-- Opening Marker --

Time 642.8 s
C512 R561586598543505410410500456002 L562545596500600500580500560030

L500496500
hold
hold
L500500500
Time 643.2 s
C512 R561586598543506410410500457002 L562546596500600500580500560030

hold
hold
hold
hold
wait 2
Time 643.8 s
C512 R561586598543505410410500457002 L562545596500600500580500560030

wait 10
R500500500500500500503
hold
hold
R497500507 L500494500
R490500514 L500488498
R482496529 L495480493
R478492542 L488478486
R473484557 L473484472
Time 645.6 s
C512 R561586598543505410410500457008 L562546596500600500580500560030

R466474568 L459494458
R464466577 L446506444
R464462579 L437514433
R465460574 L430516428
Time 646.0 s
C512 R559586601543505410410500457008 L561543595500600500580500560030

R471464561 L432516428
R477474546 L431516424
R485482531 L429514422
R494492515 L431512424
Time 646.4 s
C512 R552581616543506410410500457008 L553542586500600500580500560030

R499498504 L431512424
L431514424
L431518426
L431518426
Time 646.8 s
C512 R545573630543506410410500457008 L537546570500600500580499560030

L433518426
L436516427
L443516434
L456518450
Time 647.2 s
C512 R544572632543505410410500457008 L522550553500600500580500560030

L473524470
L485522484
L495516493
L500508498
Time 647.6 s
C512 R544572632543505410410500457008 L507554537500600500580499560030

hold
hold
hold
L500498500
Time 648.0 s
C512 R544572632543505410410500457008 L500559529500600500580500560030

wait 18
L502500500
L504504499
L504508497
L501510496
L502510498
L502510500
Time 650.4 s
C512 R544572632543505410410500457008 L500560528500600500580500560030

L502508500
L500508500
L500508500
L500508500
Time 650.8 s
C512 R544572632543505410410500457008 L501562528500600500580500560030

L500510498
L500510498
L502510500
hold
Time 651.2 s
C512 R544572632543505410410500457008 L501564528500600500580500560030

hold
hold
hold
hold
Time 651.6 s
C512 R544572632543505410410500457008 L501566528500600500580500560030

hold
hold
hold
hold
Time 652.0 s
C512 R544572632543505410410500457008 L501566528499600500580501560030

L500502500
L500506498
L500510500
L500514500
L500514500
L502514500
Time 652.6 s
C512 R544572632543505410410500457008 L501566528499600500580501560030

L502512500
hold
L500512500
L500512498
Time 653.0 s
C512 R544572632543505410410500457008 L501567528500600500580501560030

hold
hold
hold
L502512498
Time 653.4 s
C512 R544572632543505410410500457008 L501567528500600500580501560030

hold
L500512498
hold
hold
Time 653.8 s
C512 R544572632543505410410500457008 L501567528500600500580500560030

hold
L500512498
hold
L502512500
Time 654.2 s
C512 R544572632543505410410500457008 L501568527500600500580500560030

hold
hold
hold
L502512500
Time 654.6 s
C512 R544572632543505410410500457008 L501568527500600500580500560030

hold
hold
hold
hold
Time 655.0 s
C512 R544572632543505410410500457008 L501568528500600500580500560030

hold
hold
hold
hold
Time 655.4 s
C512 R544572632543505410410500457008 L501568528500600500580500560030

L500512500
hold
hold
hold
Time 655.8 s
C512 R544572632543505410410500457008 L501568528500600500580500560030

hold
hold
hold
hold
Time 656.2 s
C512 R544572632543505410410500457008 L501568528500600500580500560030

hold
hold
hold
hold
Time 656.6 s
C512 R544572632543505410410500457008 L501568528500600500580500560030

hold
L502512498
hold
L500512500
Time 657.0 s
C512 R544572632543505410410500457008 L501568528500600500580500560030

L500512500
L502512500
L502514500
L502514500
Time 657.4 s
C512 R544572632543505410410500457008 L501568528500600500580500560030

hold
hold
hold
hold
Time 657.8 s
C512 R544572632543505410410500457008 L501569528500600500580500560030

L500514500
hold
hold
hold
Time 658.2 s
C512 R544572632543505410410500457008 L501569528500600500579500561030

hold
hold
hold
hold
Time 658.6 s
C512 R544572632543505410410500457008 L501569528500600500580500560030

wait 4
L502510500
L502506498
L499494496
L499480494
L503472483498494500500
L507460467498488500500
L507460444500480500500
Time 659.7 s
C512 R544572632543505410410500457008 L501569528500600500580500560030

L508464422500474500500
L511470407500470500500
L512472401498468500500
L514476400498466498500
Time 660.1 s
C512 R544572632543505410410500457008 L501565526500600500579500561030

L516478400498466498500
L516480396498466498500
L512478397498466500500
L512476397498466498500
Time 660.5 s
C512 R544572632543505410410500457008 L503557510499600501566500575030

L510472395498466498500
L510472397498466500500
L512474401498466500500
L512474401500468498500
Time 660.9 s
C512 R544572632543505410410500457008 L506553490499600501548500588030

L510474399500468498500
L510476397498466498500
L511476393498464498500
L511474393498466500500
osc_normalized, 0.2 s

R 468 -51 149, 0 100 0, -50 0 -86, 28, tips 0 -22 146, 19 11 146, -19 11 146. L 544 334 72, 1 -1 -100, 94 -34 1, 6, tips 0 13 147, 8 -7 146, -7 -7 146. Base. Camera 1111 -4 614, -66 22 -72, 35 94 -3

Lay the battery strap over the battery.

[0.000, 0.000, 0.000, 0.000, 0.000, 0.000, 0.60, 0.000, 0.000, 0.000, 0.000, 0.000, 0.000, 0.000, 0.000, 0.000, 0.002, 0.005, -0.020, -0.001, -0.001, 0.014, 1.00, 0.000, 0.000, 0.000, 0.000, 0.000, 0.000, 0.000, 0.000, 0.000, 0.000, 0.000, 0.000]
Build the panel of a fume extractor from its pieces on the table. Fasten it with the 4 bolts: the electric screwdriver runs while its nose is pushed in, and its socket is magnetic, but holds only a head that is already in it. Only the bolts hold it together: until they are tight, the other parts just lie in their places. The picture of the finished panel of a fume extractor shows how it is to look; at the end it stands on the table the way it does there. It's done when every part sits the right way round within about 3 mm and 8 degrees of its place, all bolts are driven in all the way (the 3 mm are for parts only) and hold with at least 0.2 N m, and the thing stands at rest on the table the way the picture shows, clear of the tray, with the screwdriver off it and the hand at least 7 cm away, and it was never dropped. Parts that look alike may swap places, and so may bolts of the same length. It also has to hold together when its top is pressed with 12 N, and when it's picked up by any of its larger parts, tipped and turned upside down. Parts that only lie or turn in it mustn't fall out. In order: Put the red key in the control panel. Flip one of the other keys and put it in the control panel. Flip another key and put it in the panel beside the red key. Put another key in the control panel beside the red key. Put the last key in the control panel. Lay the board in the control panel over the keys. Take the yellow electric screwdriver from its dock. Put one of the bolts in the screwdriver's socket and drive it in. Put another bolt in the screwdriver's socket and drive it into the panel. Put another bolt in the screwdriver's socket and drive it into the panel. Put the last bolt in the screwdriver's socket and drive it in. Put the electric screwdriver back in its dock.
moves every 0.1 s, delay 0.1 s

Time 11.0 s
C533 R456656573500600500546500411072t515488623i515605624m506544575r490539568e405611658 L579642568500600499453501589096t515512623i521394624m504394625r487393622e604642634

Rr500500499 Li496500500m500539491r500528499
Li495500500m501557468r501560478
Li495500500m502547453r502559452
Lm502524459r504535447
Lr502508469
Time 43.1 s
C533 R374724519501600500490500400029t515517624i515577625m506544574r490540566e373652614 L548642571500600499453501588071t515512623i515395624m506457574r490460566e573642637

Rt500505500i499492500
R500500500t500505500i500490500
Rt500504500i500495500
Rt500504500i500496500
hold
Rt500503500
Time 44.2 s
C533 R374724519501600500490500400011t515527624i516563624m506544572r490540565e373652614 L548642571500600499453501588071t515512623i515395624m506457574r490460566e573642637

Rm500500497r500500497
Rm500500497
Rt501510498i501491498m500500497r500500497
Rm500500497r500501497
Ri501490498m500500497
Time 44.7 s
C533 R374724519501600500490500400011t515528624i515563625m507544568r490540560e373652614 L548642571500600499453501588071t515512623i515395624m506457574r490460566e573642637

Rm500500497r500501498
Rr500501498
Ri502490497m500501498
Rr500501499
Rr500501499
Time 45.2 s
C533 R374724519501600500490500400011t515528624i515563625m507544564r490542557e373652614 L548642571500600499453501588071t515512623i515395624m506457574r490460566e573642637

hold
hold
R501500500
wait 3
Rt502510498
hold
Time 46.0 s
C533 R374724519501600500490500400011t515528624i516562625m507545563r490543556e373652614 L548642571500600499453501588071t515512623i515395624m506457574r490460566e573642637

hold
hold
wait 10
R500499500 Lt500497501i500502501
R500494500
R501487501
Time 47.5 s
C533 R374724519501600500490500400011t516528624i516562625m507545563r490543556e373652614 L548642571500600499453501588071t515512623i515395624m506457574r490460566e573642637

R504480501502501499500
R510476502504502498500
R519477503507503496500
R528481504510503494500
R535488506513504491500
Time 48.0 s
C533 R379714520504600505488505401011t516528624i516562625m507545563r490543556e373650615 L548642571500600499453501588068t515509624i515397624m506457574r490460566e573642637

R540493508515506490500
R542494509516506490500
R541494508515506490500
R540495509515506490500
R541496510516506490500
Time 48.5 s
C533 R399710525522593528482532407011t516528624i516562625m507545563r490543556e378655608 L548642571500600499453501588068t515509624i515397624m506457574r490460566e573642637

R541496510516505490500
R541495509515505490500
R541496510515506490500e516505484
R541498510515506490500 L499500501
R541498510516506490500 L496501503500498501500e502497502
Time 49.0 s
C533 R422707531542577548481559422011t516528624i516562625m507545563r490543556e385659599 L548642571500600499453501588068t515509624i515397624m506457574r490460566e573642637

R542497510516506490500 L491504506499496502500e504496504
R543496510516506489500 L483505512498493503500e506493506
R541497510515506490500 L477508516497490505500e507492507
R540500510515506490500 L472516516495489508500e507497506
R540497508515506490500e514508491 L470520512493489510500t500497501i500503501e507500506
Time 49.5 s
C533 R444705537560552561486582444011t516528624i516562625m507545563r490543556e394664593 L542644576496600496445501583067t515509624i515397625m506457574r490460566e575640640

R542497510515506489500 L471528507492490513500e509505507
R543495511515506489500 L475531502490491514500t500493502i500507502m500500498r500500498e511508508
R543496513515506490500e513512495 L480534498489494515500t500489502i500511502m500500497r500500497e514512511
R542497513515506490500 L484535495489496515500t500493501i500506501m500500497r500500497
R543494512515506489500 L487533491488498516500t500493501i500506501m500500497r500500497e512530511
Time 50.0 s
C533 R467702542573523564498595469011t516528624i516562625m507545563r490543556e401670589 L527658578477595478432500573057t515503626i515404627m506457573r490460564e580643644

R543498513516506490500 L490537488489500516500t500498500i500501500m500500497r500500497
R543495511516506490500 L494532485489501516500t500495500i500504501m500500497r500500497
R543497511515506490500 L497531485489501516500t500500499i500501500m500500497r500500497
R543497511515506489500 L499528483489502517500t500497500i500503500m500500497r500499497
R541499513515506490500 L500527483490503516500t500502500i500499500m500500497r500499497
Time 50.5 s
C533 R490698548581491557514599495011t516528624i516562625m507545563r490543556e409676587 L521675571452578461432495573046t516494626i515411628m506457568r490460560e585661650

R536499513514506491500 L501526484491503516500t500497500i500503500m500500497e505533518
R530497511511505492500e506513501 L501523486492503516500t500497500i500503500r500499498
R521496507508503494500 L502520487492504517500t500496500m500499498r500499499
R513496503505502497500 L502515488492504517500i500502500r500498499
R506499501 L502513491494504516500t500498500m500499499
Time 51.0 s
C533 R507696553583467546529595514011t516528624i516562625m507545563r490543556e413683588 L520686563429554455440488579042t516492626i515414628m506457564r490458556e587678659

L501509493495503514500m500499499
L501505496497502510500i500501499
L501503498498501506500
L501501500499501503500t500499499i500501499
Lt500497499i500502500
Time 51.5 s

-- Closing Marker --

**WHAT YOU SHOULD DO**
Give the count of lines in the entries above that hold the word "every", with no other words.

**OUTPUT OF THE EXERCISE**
2